The initial increase of RMSD values can be seen as an equilibration phase, during which the protein model should achieve a more correct arrangement optimizing its structure and this time period is called equilibration period.
RMSF graph: RMSF stands for root-mean-square-fluctuation. RMSF graph shows fluctuation in protein and protein-ligand complex around 265 to 300 residues which form loop region in the structure (Figure 6).
Radius of gyration graph: Radius of gyration shows the compactness of protein and protein-ligand complex i.e., how much protein is folded or unfolded with or without ligand.

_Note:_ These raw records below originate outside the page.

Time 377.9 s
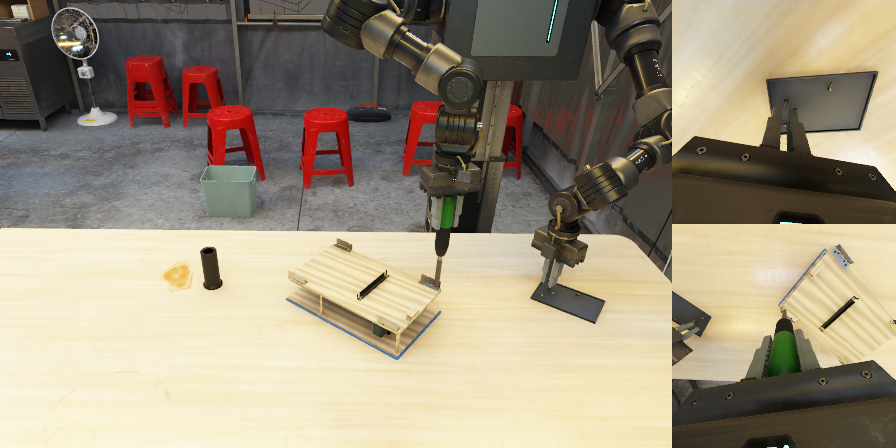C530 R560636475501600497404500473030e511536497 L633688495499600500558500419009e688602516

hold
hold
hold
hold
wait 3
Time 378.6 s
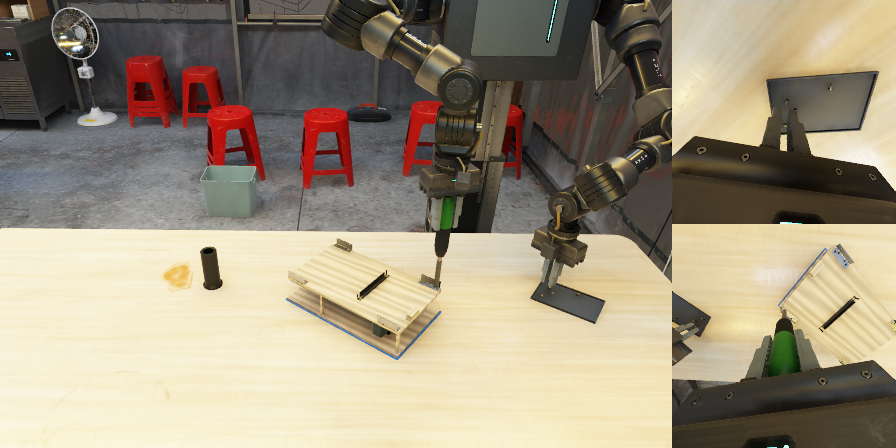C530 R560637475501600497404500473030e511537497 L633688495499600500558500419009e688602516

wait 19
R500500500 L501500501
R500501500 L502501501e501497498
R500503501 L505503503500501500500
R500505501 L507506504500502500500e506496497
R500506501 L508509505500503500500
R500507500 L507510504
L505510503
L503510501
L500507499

In radius of gyration graph of protein-ligand complex, the curve fluctuates till 2600 ps and then tends to stabilize and curve lies between 1.92 to 1.96 nm while radius of gyration graph of protein, the curve fluctuates till 2700 ps and then tends to stabilize and curve lies between 2.02 to 2.06 nm which infers the protein-ligand complex is more compact and have better interaction in between them (Figure 7).
Potential energy graph: Potential graph shows that the modeled protein was stabled in the range of -1.65 e+06 kJ/mol and the ligand is stabilizing in the range of -1.61 e+06 kJ/mol (Figure 8).

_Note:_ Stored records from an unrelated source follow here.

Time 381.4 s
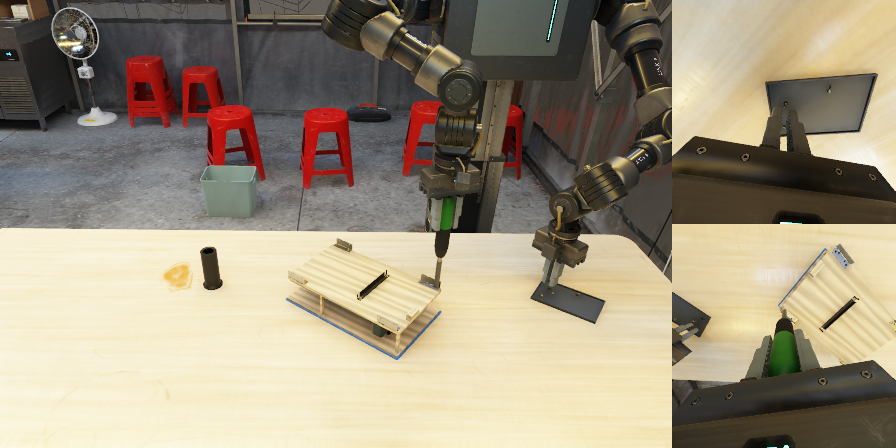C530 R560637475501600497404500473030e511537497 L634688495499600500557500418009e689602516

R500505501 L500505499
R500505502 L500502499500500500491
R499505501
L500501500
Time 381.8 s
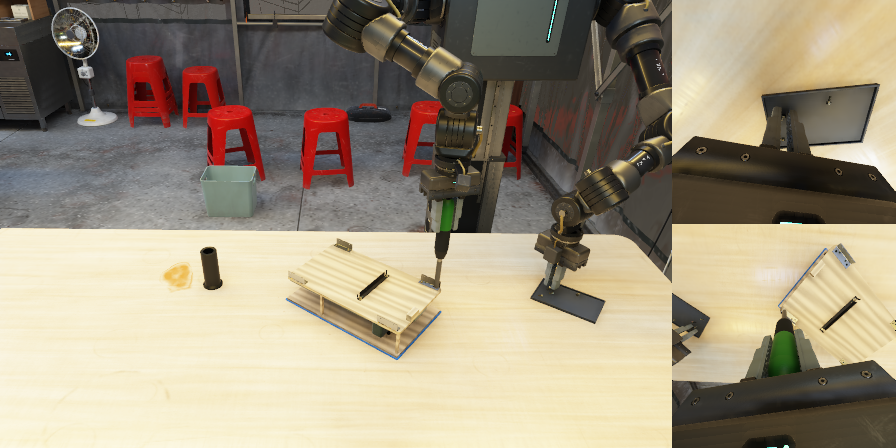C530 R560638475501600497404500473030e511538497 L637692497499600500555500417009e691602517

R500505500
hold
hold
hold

Result of molecular docking
For virtual screening there are 1355 small compound (ligands) was taken from tuberculosis database (A webserver for predicting inhibitor against drug tolrent M. tuberculosis) out of 1355 small compound five Ligands were showed best interaction with 2NPD protein (Tables 3 and 4).

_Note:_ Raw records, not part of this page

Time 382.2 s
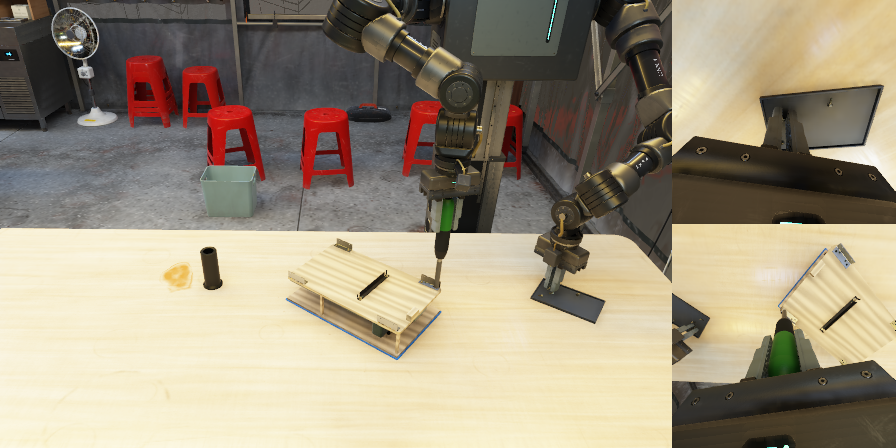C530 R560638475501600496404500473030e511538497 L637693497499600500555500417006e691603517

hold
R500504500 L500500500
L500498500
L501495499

|Inhibitor Name||Pub Chem CID||Glide Score||Glide Energy||IUPAC Name|
|Inhibitor 1||623657||-10.439||-71.918||4-[3-[(5Z)-5-[(4-fluorophenyl)methylidene]-2,4-dioxo-1,3-thiazolidin-3-yl]propanoylamino]-2-hydroxybenzoic acid|
|Inhibitor 2||964619||-10.249||-66.269||2-chloro-5-[(2E)-2-[[3-methoxy-4-(thiophene-2-carbonyloxy) phenyl]methylidene]hydrazinyl]benzoic acid|
|Inhibitor 4||621743||-9.274||-65.787||2-[2-methoxy-4-[(E)-2-(5-nitroquinolin-2-yl)ethenyl]phenoxy]acetic acid|
Table 3: Top five dock ligand.
|Inhibitor Name||Chemical Structure|
Table 4: Chemical structure of selected inhibitor.
The results of the docking studies can be studied by the analysis of number of Hydrogen bonds, the ligand is forming with the receptor active site residues and the number of hydrophobic interactions also plays an important role in the complex between protein and ligand. The strength of the interaction can also be analyzed by the scoring of the each possible interaction. That score is called as the glide score or GScore. The more the negative score the better the interaction. The ligand or compound giving highest negative score is choose as a best ligand and further analysis is performed by taking it with the receptor protein. The interaction diagram of these ligands with protein is visualized below (Figures 9-12).
In this study, the 2NPD protein structure was modeled using Modeller software. Molecular dynamics studies were performed for the model protein 2NPD, which showed its stability. The predicted protein model of 2NPD of Mycobacterium tuberculosis was used further in docking studies to obtain the set of lead molecules which could inhibit the protein function. Ligand based docking studies were performed which resulted in obtaining hits like CID 6236537, CID 9646169, CID 1843492CID, 6217473, and CID 6895994 which have high potency to form stable complex.
These inhibitor molecules can be used as lead molecules and further drugs can be designed. This could help in curing tuberculosis.